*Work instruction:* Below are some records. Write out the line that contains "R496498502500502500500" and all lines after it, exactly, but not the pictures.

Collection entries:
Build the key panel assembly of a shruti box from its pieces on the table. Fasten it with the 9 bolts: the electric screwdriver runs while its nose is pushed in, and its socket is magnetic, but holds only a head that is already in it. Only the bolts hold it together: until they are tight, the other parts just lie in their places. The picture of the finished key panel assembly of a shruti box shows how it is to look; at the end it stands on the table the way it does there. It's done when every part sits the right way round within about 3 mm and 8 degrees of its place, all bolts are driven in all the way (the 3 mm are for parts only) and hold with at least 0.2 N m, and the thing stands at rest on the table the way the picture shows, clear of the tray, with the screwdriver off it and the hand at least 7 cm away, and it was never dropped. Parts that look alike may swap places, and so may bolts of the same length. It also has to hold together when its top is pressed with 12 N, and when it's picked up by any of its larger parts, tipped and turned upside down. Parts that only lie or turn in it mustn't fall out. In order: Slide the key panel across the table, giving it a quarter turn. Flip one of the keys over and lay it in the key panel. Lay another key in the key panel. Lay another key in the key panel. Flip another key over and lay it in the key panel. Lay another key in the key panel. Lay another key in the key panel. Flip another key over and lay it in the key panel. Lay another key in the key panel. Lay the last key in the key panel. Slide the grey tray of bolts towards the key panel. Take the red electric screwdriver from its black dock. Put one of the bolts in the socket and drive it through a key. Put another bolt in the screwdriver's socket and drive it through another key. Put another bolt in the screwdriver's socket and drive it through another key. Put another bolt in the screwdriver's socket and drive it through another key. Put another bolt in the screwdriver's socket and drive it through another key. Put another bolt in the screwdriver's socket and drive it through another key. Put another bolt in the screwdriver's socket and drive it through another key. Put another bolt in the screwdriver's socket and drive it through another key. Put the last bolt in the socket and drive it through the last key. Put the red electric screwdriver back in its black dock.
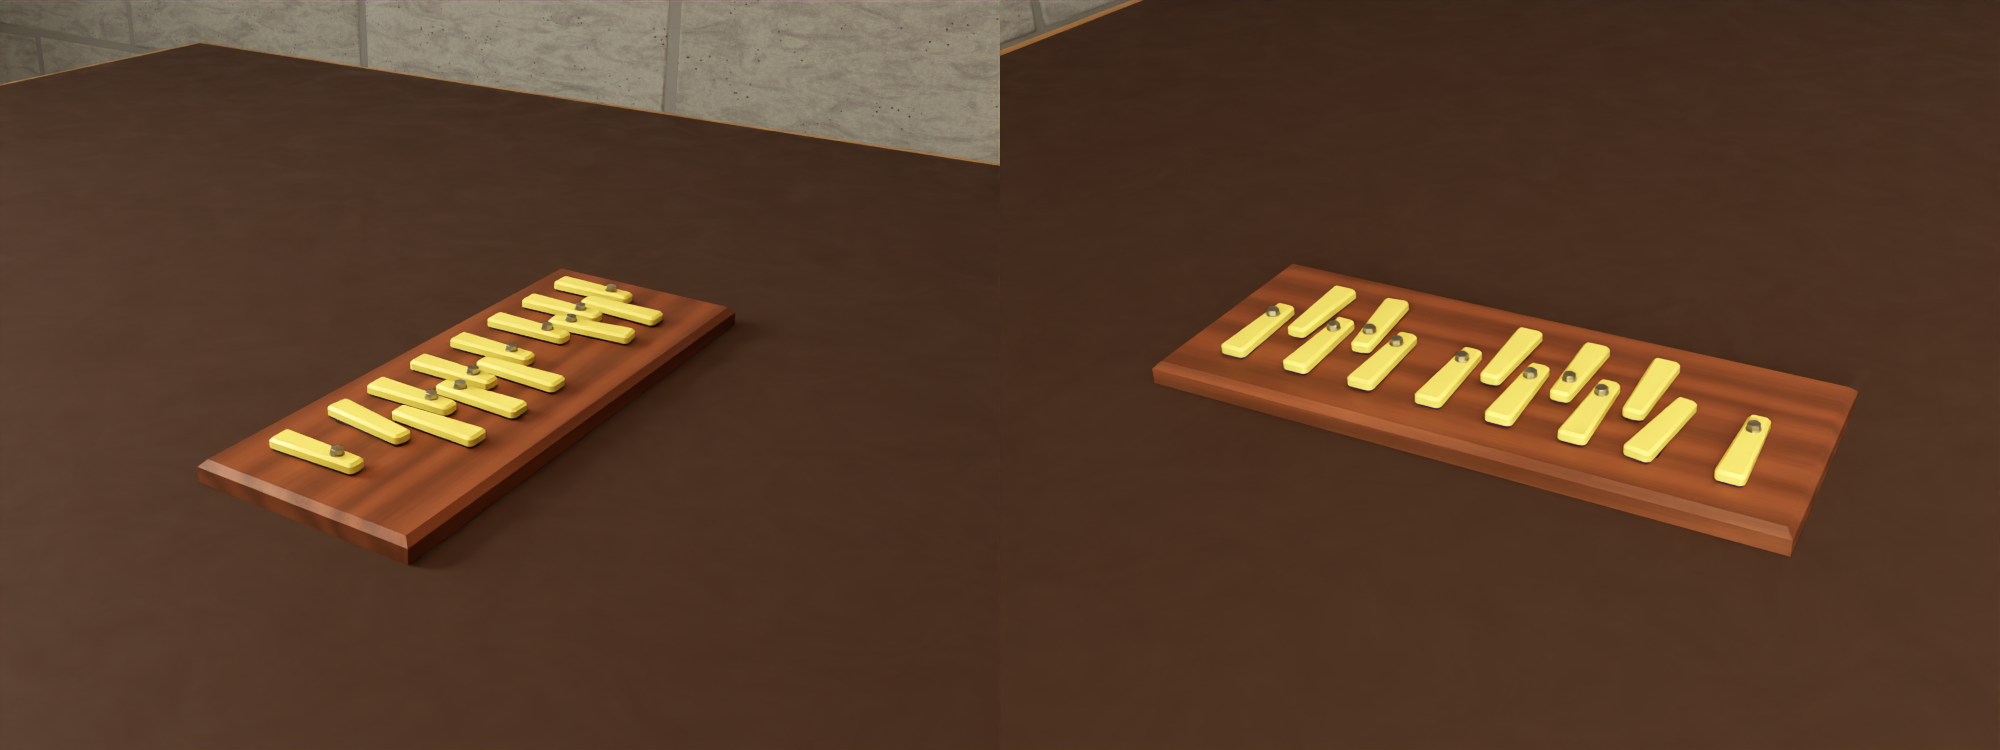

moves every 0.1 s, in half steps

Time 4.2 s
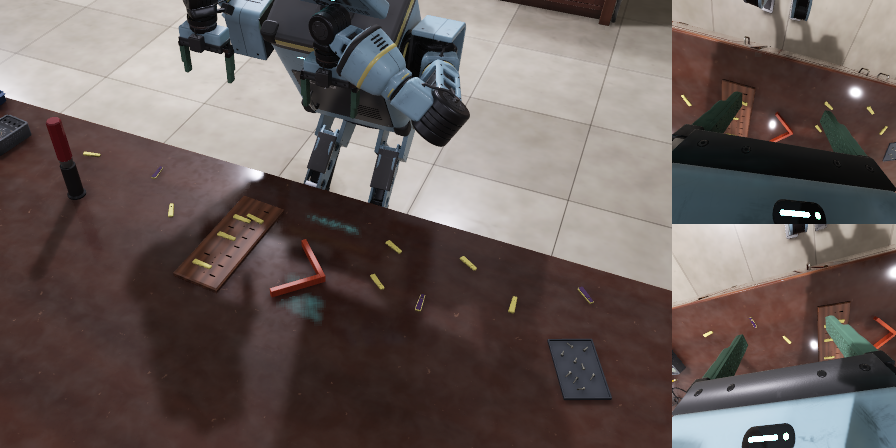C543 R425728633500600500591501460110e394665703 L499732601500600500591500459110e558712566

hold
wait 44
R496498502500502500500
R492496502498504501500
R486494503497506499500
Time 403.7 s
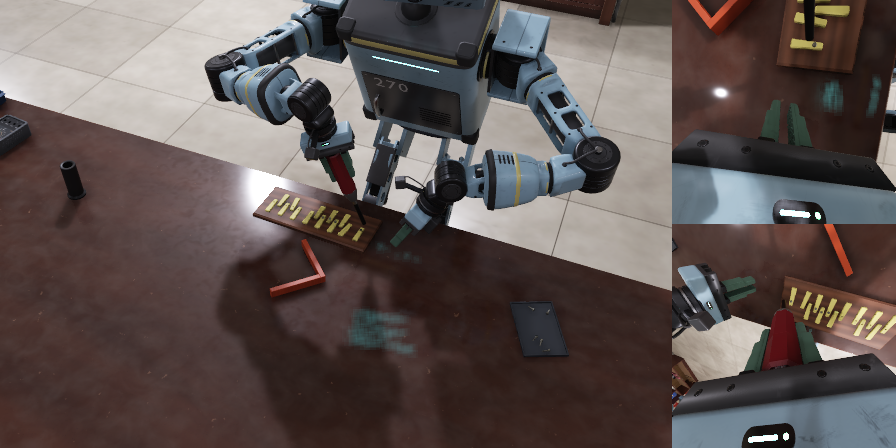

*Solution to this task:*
R496498502500502500500
R492496502498504501500
R486494503497506499500
Time 403.7 s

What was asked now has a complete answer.